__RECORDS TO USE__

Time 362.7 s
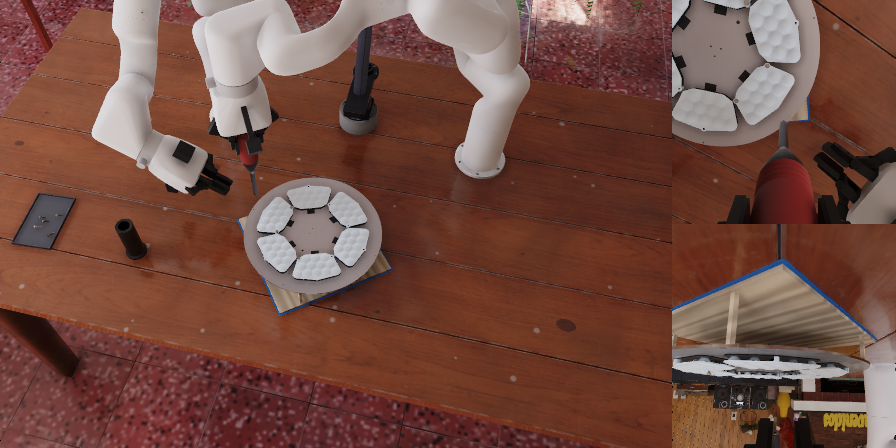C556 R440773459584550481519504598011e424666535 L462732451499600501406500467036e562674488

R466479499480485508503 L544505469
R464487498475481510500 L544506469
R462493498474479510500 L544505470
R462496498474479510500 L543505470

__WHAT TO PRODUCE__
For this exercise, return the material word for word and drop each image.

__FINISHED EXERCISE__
Time 362.7 s
C556 R440773459584550481519504598011e424666535 L462732451499600501406500467036e562674488

R466479499480485508503 L544505469
R464487498475481510500 L544506469
R462493498474479510500 L544505470
R462496498474479510500 L543505470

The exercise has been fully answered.